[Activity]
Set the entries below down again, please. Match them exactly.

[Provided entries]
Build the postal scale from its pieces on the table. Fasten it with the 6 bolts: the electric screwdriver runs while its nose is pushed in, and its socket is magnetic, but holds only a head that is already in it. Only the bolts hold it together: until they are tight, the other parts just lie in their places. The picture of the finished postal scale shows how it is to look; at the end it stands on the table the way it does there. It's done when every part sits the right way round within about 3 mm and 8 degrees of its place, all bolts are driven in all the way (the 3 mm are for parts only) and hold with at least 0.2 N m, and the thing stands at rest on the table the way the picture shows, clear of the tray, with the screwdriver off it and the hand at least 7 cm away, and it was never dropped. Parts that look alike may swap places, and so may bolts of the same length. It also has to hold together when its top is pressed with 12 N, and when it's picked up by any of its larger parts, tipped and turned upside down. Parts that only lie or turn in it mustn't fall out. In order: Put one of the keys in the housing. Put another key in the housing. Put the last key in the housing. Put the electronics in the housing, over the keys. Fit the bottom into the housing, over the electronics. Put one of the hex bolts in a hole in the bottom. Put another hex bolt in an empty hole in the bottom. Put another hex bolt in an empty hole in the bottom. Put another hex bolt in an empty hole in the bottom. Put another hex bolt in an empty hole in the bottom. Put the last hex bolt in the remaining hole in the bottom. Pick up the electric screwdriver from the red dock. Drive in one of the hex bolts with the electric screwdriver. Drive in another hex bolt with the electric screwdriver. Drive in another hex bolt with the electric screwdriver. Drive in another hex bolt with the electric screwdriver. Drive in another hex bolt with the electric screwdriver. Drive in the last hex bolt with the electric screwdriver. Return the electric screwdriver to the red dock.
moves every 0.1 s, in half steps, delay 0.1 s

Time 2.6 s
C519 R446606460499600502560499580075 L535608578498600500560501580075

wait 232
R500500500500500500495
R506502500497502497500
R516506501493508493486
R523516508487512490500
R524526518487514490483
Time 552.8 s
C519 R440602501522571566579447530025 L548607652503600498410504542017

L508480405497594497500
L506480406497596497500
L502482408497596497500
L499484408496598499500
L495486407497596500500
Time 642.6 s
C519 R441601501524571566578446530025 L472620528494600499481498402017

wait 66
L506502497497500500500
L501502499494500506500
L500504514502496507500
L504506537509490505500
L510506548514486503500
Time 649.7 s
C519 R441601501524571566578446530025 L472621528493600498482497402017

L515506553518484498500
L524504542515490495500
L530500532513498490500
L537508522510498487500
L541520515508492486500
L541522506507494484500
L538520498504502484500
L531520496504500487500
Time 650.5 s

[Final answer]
Build the postal scale from its pieces on the table. Fasten it with the 6 bolts: the electric screwdriver runs while its nose is pushed in, and its socket is magnetic, but holds only a head that is already in it. Only the bolts hold it together: until they are tight, the other parts just lie in their places. The picture of the finished postal scale shows how it is to look; at the end it stands on the table the way it does there. It's done when every part sits the right way round within about 3 mm and 8 degrees of its place, all bolts are driven in all the way (the 3 mm are for parts only) and hold with at least 0.2 N m, and the thing stands at rest on the table the way the picture shows, clear of the tray, with the screwdriver off it and the hand at least 7 cm away, and it was never dropped. Parts that look alike may swap places, and so may bolts of the same length. It also has to hold together when its top is pressed with 12 N, and when it's picked up by any of its larger parts, tipped and turned upside down. Parts that only lie or turn in it mustn't fall out. In order: Put one of the keys in the housing. Put another key in the housing. Put the last key in the housing. Put the electronics in the housing, over the keys. Fit the bottom into the housing, over the electronics. Put one of the hex bolts in a hole in the bottom. Put another hex bolt in an empty hole in the bottom. Put another hex bolt in an empty hole in the bottom. Put another hex bolt in an empty hole in the bottom. Put another hex bolt in an empty hole in the bottom. Put the last hex bolt in the remaining hole in the bottom. Pick up the electric screwdriver from the red dock. Drive in one of the hex bolts with the electric screwdriver. Drive in another hex bolt with the electric screwdriver. Drive in another hex bolt with the electric screwdriver. Drive in another hex bolt with the electric screwdriver. Drive in another hex bolt with the electric screwdriver. Drive in the last hex bolt with the electric screwdriver. Return the electric screwdriver to the red dock.
moves every 0.1 s, in half steps, delay 0.1 s

Time 2.6 s
C519 R446606460499600502560499580075 L535608578498600500560501580075

wait 232
R500500500500500500495
R506502500497502497500
R516506501493508493486
R523516508487512490500
R524526518487514490483
Time 552.8 s
C519 R440602501522571566579447530025 L548607652503600498410504542017

L508480405497594497500
L506480406497596497500
L502482408497596497500
L499484408496598499500
L495486407497596500500
Time 642.6 s
C519 R441601501524571566578446530025 L472620528494600499481498402017

wait 66
L506502497497500500500
L501502499494500506500
L500504514502496507500
L504506537509490505500
L510506548514486503500
Time 649.7 s
C519 R441601501524571566578446530025 L472621528493600498482497402017

L515506553518484498500
L524504542515490495500
L530500532513498490500
L537508522510498487500
L541520515508492486500
L541522506507494484500
L538520498504502484500
L531520496504500487500
Time 650.5 s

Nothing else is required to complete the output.